M. Aligny n’est pas le seul dont nous admirions les progrès : voici venir M. Bodinier, l’an passé imitateur timide et maniéré des peintres du Campo Santo, aujourd’hui plus harmonieux, plus complet que pas un des paysagistes du salon. On connaît le mérite singulier des peintres italiens du xive siècle dans le paysage : on sait quel effet produit l’emploi résolu des teintes plates qu’ils ont introduites dans les fonds de leurs fresques. En voyant, il y a quelques années, M. Aligny et les hommes de son école chercher la simplicité d’effet, on a qualifié leur tentative de singerie des peintres gothiques : ce reproche, tout-à-fait injuste à l’égard de M. Aligny, s’appliquait exactement au premier paysage de M. Bodinier ; les fonds découpés, les premiers plans secs et froids, les plantes maigres, parallèles et rangées comme dans les lignes d’une plate-bande, rendaient problématique à l’œil la direction noble et sérieuse des idées de M. Bodinier.

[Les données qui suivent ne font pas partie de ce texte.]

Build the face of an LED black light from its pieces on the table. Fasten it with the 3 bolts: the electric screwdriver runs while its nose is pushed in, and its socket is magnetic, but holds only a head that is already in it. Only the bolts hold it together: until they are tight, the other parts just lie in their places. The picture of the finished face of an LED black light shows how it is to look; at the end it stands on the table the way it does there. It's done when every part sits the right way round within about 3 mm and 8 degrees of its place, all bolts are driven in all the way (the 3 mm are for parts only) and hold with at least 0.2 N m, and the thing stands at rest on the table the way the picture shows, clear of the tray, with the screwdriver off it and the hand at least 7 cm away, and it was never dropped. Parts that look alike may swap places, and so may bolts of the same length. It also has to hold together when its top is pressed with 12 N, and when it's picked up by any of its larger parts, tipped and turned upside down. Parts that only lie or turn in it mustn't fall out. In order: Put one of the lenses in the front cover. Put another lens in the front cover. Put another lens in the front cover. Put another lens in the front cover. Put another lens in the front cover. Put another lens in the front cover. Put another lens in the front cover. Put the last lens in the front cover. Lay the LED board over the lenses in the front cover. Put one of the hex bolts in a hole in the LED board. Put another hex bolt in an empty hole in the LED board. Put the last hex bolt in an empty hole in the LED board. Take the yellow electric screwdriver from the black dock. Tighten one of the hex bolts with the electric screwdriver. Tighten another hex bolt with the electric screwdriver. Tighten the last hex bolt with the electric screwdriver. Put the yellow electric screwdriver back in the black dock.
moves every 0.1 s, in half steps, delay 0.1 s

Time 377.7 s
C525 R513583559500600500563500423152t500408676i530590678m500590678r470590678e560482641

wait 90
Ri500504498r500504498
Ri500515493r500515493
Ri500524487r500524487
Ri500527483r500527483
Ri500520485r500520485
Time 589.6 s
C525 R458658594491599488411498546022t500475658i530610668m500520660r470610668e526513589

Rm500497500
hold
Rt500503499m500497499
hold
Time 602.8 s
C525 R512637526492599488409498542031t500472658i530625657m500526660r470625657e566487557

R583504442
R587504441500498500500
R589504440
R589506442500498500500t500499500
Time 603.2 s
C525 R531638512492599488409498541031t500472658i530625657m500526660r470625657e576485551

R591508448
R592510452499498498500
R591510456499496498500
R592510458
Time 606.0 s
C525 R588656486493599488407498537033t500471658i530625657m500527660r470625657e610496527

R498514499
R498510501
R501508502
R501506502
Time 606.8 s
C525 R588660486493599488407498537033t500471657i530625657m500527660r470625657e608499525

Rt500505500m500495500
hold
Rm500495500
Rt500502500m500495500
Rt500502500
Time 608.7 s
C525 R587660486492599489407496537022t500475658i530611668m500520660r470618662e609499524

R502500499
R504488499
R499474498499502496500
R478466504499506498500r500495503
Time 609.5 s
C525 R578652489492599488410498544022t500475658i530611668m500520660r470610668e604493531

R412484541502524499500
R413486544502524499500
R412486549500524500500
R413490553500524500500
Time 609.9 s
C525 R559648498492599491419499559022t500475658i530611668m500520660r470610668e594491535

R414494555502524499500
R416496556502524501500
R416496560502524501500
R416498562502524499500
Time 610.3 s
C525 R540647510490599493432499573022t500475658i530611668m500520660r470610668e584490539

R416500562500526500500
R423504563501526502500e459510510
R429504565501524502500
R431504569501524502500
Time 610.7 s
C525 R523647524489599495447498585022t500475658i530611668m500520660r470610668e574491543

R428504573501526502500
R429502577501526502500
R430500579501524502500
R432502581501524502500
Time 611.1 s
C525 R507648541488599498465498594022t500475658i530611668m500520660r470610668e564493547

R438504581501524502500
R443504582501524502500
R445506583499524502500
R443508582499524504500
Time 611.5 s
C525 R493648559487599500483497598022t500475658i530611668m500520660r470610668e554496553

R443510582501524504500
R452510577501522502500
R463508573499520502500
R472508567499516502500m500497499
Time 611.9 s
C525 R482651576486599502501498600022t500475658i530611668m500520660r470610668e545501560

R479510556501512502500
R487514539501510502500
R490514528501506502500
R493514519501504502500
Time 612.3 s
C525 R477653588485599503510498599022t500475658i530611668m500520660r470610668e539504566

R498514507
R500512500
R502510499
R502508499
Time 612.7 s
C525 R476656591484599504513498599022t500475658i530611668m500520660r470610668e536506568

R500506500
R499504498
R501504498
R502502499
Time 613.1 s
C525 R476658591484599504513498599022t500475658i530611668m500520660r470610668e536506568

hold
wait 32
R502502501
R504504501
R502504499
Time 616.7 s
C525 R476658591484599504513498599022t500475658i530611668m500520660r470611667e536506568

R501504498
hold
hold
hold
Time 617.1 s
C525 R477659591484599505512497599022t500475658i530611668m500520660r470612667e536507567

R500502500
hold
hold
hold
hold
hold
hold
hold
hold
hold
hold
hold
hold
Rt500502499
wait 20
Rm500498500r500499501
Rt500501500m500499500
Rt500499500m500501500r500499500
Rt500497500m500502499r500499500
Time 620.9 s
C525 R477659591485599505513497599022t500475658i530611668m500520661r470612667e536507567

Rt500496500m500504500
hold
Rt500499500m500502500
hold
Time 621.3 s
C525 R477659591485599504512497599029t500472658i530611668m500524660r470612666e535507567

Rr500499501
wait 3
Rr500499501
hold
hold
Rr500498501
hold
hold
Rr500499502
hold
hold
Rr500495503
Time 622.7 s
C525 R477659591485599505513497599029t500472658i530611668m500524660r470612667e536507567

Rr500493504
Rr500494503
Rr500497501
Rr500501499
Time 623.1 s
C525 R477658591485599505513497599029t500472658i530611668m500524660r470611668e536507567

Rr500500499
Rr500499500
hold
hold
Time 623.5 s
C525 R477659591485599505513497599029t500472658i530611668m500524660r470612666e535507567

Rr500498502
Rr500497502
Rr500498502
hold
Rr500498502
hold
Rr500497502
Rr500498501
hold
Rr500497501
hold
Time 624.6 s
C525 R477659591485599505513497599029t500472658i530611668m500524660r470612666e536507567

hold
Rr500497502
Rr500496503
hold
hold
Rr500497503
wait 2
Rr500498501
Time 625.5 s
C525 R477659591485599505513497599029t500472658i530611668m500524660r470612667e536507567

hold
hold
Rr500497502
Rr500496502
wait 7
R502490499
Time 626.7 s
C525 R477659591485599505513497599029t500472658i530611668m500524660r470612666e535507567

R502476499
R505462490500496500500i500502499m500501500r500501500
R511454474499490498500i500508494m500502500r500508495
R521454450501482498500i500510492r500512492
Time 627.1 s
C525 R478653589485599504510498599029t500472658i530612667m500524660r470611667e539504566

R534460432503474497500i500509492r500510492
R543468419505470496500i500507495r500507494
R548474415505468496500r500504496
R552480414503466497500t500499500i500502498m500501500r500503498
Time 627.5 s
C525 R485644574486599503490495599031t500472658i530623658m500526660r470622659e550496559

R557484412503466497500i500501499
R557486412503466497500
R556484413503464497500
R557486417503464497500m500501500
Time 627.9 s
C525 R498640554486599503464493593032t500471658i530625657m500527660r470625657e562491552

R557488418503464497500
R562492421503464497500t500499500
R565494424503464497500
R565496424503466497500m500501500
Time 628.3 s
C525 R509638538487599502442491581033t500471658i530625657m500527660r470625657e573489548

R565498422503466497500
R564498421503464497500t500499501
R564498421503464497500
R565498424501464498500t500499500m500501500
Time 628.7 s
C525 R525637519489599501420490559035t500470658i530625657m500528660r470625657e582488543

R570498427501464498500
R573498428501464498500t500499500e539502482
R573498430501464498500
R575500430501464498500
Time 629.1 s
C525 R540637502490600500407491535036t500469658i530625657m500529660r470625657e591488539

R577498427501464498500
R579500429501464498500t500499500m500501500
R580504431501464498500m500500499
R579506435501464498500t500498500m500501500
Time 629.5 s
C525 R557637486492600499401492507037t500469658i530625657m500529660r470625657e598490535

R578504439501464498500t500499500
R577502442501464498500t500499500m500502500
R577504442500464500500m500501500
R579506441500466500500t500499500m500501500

Cette fois, les premiers plans n’ont pas encore toute la largeur de touche qu’on pourrait désirer : mais les fonds ont la plénitude et la solidité de la nature ; l’aspect du paysage unit la gravité de l’intention à la plus irréprochable vérité. Quant aux animaux et aux figures, ils sont admirables : le jeune pâtre, qui, couché par terre, dessine, comme Giotto, sur la face aplatie du rocher, ferait à lui seul un charmant tableau.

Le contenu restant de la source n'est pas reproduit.